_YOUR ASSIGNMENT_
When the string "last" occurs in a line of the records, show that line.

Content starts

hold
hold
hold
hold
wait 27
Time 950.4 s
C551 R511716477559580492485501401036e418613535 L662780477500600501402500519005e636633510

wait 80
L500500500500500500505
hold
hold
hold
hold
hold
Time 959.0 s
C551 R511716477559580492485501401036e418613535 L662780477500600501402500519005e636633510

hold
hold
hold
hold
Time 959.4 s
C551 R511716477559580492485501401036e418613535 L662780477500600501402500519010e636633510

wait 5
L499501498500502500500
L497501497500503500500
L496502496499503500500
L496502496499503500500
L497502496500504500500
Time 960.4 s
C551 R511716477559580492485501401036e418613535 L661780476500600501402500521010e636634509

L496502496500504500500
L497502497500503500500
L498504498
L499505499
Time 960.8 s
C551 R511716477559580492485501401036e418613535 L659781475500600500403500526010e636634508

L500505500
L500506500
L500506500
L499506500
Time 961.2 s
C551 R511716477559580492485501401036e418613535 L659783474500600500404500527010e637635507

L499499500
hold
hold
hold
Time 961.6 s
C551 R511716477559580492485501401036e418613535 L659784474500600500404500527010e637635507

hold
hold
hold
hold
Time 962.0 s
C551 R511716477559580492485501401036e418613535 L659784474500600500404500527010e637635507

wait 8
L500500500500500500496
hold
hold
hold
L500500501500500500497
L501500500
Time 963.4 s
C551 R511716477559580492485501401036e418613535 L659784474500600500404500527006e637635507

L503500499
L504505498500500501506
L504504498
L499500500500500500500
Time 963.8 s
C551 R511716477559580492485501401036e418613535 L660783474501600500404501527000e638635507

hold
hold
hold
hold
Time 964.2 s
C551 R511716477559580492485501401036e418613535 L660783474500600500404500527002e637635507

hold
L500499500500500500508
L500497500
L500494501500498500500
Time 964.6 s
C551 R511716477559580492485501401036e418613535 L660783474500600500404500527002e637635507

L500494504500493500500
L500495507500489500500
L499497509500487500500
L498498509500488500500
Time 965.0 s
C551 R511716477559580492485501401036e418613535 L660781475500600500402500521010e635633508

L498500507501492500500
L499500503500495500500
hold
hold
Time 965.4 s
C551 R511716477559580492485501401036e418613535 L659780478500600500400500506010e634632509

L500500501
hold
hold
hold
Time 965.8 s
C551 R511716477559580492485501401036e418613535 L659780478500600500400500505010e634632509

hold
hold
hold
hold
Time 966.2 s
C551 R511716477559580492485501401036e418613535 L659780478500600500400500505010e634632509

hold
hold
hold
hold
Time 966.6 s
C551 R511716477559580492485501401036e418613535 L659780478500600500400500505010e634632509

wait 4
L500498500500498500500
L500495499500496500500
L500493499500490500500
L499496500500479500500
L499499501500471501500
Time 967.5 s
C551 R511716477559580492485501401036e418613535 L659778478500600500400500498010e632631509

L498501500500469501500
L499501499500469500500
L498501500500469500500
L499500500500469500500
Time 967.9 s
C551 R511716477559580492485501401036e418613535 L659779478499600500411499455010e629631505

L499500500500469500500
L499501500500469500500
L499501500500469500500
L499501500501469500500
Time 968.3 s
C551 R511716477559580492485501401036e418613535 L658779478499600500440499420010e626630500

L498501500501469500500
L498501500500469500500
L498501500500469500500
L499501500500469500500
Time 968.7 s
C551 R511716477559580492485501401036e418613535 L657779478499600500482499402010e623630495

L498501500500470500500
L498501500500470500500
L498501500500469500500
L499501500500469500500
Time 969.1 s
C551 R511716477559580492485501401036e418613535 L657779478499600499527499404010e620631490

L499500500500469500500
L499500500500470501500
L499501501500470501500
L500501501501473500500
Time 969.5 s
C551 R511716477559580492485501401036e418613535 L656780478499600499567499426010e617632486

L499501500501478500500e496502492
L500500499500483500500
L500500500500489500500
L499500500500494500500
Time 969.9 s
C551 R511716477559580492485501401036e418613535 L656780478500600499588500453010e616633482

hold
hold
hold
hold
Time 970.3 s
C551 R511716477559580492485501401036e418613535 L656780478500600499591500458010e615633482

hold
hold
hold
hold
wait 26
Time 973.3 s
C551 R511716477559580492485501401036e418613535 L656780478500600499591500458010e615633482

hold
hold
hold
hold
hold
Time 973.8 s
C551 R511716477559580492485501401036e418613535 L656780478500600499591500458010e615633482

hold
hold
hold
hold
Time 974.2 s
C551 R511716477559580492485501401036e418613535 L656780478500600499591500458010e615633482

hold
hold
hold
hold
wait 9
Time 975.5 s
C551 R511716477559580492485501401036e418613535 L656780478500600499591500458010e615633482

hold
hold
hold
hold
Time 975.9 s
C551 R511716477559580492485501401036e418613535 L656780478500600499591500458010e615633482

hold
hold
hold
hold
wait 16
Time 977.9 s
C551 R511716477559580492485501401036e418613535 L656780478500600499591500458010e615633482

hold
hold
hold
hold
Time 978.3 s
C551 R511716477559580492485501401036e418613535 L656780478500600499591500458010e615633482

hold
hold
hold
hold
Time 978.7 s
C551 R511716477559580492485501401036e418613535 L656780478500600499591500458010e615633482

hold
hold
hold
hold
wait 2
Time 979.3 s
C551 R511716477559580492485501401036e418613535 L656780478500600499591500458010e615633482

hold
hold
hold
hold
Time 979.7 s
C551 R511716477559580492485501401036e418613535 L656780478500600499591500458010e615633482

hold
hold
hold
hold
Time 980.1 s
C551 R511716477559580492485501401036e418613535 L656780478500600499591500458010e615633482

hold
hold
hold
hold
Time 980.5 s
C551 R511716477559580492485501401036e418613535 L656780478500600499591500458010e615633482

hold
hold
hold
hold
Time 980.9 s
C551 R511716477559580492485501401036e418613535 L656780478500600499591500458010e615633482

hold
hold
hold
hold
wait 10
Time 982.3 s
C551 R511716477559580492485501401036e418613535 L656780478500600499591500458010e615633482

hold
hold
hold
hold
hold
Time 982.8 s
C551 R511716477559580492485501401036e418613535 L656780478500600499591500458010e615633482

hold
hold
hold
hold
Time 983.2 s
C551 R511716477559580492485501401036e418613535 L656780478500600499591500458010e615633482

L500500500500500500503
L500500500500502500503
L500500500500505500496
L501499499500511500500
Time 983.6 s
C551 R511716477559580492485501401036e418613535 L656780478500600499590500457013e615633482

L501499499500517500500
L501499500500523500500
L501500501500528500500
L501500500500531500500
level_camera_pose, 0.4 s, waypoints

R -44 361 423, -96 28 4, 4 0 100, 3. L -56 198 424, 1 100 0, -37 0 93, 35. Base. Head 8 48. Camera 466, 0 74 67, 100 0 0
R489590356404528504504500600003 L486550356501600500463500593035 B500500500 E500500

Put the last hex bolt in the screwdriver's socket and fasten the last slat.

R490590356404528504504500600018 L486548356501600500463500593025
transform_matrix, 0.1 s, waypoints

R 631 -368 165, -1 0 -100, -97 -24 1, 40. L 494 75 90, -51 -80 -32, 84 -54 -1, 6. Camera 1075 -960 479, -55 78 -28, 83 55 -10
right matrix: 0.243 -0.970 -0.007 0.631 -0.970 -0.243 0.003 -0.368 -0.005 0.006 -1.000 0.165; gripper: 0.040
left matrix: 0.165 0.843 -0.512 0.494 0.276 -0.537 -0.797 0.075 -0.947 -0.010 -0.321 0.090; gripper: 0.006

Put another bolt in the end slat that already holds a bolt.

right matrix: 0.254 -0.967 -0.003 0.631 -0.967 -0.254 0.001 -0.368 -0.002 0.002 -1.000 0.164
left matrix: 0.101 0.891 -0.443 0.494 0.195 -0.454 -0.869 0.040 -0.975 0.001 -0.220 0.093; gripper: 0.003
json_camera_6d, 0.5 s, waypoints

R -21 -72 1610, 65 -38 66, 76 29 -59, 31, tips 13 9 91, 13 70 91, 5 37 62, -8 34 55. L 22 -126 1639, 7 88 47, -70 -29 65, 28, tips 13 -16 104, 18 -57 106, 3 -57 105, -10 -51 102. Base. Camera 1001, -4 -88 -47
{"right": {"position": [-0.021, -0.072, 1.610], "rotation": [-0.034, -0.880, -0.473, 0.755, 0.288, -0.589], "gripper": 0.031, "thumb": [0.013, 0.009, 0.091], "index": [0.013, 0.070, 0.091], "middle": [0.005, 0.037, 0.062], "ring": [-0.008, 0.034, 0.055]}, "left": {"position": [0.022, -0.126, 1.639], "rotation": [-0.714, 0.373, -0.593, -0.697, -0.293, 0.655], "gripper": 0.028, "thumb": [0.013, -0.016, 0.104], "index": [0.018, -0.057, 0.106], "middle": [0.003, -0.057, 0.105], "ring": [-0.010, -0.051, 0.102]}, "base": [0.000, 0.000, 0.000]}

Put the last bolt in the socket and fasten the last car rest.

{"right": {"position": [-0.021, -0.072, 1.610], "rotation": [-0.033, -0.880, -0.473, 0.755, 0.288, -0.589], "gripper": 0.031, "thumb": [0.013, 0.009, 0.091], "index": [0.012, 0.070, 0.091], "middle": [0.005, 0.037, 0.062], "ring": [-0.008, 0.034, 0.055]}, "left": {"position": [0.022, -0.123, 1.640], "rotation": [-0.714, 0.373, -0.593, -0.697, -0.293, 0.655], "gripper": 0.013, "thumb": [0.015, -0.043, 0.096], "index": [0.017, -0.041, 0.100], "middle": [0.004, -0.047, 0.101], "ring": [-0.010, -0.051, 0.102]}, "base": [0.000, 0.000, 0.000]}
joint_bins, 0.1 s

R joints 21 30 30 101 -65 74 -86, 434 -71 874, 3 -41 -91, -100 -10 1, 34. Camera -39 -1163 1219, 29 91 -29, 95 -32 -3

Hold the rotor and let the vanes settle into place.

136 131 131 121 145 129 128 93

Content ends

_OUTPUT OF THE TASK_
Put the last hex bolt in the screwdriver's socket and fasten the last slat.
Put the last bolt in the socket and fasten the last car rest.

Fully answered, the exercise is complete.